¿Interesa el criterio de los aficionados o estos no son más que víctimas de los toreros?
Qué difícil es adentrarse en el mundo del toro! Pero no en los misterios de la bravura o en las neuronas de quienes buscan la gloria en las entretelas de la vida y la muerte. No. Lo realmente espinoso es conocer las cuestiones más simples; ahí es donde se manifiesta en su esplendor un circuito cerrado, plagado de secretos, medias verdades, raras alianzas, dependencias extrañas y comportamientos inexplicables. Quizá, ocurra así en otros muchos escenarios del ser humano, pero en el toro es como una bocanada de sorpresa y estupor.
¿Cuáles son, por ejemplo, los planteamientos básicos de un empresario de plaza de primera categoría cuando se dispone a confeccionar una feria? ¿Por qué razón decide contratar a unas ganaderías y a otras no, y a unos toreros en detrimento del resto?
El sentido común dice que el empresario actúa en función de los gustos de sus clientes y desde el convencimiento y la esperanza de que los carteles provoquen largas colas en las taquillas. Elemental.Pero, ¿y si no es así? ¿Y si resulta que después de confeccionar una feria de figuras y toros comerciales no aumenta la venta de abonos y la plaza no se llena? Llegado el caso, habría que concluir que ha habido un error. Elemental, asimismo.
Pongamos que hablamos de la Feria de Abril de Sevilla de 2017. Un abono con tardes redondas sobre el papel, con ‘carteles remataos’, como gusta decir por aquí abajo, cuajado de primeras figuras y ganaderías de postín. Lo que se llama una buena feria de Sevilla, como es tradicional en esta tierra, ‘como se ha hecho toda la vida de Dios’.

¿Cómo es posible, pues, que si el sentido común indica que cualquier empresa debe adaptarse a los cambios sociales y a las demandas de sus clientes, los taurinos se mantengan en sus trece con la misma propuesta?

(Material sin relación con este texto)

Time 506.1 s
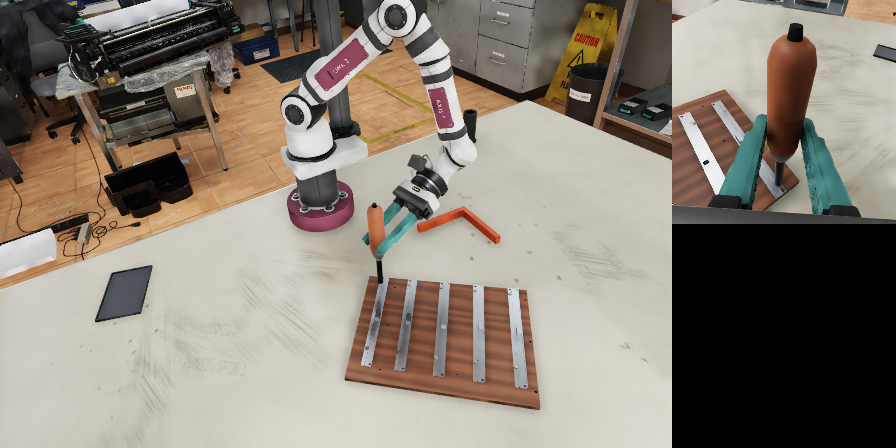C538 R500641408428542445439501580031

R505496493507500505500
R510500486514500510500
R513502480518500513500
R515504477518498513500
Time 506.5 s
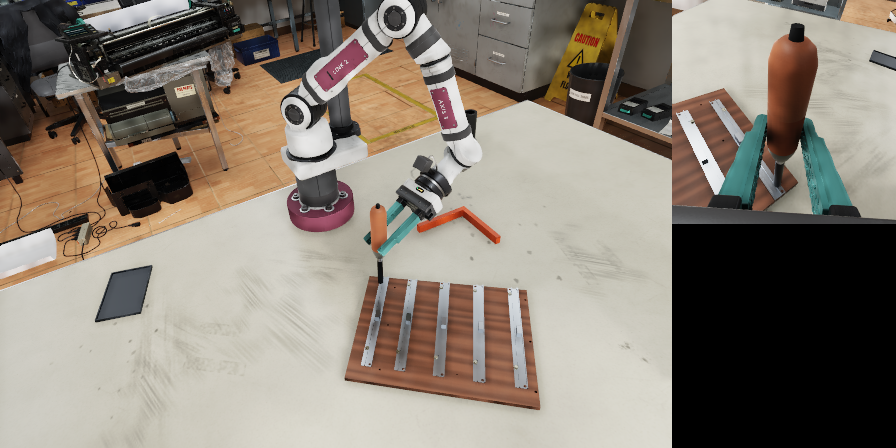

Los carteles son bonitos, sí; pero no encierran sorpresa alguna, ni sola gesta, ni una noticia ilusionante. Carteles para la satisfacción de las figurasEl empresario presenta la feria a la sociedad, y cuenta todo ufano la categoría de las combinaciones, y expresa repetidamente su deseo de que los clientes se sientan entusiasmados y acudan en masa a las taquillas.

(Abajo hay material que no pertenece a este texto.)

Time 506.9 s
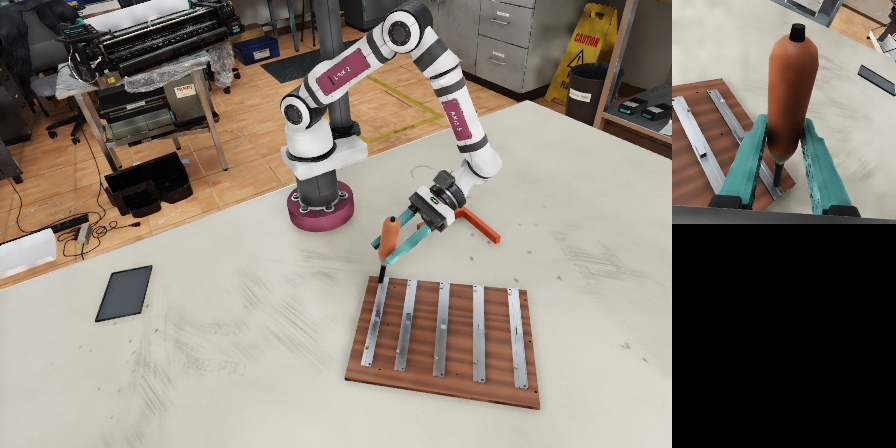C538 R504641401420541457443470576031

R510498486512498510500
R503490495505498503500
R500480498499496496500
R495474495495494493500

¿Y si no es así? ¿Y si ocurre como el año pasado, y el anterior y el anterior, que el público no responde, y el ‘cemento’ de los tendidos reluce más de lo deseable?
Es el momento de la siguiente cuestión: ¿alguien ha preguntado al público si esta es la Feria de Sevilla que quiere ver? ¿Ha realizado el empresario un sondeo de opinión entre sus clientes para conocer cuáles son sus preferencias? ¿Será cierto que el aficionado o el espectador prefieren seguir pagando un dineral por ver a las cómodas figuras que acuden con nobles y febles toretes debajo del brazo, o les gustaría, en cambio, un planteamiento radicalmente diferente?
Dicho de otro modo: ¿importa al empresario el criterio de sus clientes o estos no son más que víctimas propiciatorias de los caprichos de los toreros de postín? Y otra cuestión: ¿quién importa más al empresario, las exigencias de las figuras o las ilusiones de los aficionados?

Por lo visto, no hay un valiente en un despacho que sea capaz de dar un puñetazo en la mesa, escuche al público, revolucione la feria y ofrezca una propuesta alternativa. Quizá, esa tampoco sea válida, pero si eso ocurre la solución sería, entonces, cerrar a cal y canto la Puerta del Príncipe y reconvertir la Maestranza en un museo. Pero para evitarlo hay que romper con un pasado glorioso que hoy carece de sentido.
Ojalá que la Feria de Abril de Sevilla sea un éxito sin precedentes para bien de la tauromaquia y del propio empresario. Si así no fuera, se habría perdido una nueva ocasión para cambiar la fiesta de los toros de arriba abajo, que es lo que piden los nuevos tiempos: o cambio o desaparición.